Zhang Qingyun, Lv Daotong, Gong Huiyu, Ren Jiayi, Lyu Yunbin, Wang Shaochen, Feng Zhiyang
College of Food Science and Technology, Nanjing Agricultural University, Nanjing, 210095, China.
Braz J Microbiol. 2025 Jul 11. doi: 10.1007/s42770-025-01735-5.

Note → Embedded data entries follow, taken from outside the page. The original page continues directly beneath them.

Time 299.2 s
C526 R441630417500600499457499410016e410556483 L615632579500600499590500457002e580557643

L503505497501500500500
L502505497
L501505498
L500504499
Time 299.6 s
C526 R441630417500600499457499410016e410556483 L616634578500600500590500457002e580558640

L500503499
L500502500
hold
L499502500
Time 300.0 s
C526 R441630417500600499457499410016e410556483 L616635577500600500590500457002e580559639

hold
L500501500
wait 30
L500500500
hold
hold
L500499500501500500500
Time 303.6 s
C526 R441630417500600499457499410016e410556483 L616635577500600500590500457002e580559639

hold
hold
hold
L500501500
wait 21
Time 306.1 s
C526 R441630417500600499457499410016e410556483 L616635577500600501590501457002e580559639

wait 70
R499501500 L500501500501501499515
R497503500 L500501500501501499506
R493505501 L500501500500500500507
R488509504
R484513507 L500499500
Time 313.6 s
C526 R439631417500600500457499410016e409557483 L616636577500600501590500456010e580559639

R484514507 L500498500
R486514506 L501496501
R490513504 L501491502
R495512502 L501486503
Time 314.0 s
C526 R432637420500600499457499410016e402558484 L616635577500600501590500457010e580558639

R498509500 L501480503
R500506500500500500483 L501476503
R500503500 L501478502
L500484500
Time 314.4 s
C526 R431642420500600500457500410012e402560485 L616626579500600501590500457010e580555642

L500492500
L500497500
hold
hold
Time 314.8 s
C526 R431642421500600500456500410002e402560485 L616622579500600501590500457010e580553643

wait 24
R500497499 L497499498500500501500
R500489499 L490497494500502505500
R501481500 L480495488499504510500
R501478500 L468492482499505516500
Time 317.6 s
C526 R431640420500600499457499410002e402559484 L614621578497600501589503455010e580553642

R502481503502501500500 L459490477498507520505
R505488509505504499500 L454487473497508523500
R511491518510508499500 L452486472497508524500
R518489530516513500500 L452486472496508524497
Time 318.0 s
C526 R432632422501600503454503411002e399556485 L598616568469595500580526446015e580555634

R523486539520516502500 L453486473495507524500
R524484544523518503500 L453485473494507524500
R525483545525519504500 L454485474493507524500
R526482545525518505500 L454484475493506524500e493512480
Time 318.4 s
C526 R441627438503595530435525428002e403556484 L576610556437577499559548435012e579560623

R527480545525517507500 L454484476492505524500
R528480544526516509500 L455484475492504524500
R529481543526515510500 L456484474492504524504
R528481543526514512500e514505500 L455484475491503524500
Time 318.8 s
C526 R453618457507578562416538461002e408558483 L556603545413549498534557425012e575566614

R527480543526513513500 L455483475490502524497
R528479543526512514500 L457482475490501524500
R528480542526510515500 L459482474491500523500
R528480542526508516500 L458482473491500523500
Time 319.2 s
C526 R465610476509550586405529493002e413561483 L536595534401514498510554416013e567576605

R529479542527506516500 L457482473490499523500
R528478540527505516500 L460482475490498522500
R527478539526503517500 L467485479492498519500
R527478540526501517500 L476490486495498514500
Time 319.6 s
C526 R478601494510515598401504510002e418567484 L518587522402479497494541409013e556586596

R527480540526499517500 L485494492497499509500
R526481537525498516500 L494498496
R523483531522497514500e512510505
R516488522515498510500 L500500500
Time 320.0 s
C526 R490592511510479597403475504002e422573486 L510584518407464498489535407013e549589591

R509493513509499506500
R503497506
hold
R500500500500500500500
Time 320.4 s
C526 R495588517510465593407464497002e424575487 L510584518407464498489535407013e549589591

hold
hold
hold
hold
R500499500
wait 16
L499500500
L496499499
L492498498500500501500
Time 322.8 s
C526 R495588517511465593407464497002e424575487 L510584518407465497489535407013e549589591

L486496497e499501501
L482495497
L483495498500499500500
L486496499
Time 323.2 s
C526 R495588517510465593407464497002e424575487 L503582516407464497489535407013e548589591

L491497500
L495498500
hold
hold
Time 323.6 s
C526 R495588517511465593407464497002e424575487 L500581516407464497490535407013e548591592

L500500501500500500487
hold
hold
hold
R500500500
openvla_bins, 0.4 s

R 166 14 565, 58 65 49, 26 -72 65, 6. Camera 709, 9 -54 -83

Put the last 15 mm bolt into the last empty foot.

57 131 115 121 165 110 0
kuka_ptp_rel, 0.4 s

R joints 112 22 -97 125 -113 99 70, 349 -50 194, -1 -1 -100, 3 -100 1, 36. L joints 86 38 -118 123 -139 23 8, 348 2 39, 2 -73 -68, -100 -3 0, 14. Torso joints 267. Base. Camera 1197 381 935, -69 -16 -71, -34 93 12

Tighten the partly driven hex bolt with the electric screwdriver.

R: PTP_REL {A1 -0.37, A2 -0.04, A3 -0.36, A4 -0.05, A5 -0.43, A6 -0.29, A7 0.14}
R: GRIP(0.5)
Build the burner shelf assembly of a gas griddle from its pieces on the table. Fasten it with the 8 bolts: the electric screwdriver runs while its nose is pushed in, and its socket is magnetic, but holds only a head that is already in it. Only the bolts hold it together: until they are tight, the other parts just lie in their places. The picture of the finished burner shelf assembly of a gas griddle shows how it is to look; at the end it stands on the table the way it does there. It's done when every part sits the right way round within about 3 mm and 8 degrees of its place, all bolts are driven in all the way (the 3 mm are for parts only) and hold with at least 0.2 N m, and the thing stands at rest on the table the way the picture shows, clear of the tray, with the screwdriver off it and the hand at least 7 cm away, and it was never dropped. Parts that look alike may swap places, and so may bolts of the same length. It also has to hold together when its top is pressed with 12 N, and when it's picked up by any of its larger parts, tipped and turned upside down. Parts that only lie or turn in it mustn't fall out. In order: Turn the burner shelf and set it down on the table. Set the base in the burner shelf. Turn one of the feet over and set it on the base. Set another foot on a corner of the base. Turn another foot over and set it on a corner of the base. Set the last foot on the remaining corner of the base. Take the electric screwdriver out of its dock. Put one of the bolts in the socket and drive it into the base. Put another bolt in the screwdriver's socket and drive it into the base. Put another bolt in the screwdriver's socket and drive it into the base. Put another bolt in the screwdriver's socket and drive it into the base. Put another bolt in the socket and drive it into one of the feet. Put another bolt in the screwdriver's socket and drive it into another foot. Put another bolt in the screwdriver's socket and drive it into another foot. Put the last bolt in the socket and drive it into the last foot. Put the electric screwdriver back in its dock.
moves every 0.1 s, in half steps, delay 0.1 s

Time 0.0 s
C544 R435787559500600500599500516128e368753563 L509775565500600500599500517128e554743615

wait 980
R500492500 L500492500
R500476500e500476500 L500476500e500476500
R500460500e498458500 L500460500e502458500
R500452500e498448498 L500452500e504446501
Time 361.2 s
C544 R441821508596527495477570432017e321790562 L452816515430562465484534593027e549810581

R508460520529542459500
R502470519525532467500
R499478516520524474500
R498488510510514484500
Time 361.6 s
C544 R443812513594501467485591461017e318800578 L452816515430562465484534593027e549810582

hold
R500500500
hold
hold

A novel actinomycete strain, Streptomyces sp. NRRL S-1813 was employed to study its secondary metabolites under different mediums to activate its cryptic gene clusters and produce antimicrobial secondary metabolites. During fermentation optimization, and purification, oxazolomycin A and oxazolomycin A2 were isolated from one strain simultaneously. Their structure was elucidated using a series of characterization techniques, including full wavelength scanning, mass spectrometry (MS), and nuclear magnetic resonance (NMR) spectroscopy. Oxazolomycin A2 was found not to be a typical enzymatic product of fermentation process. Instead, a spontaneous, non-enzymatic ring cleavage reaction was identified as mechanism for conversion of oxazolomycin A to oxazolomycin A2. Basing on these results, if the target product is oxazolomycin A2, the best fermentation condition of Streptomyces sp. NRRL S-1813 should be the Medium B under the alkalescence condition. For the biosynthesis of oxazolomycin A, the medium pH and reaction time were both important. A slightly acidic environment suppresses the side reactions such as hydrolysis of product, while reasonable reaction time minimizes accumulation of byproducts.
一种新型放线菌菌株,链霉菌属NRRL S - 1813,被用于研究其在不同培养基下的次级代谢产物,以激活其隐秘基因簇并产生抗菌次级代谢产物。在发酵优化和纯化过程中,同时从一个菌株中分离出了恶唑霉素A和恶唑霉素A2。使用一系列表征技术,包括全波长扫描、质谱(MS)和核磁共振(NMR)光谱对它们的结构进行了阐明。发现恶唑霉素A2不是发酵过程的典型酶促产物。相反,一种自发的、非酶促的环裂解反应被确定为恶唑霉素A转化为恶唑霉素A2的机制。基于这些结果,如果目标产物是恶唑霉素A2,链霉菌属NRRL S - 1813的最佳发酵条件应该是碱性条件下的培养基B。对于恶唑霉素A的生物合成,培养基pH和反应时间都很重要。略酸性环境可抑制产物水解等副反应,而合理的反应时间可使副产物积累最小化。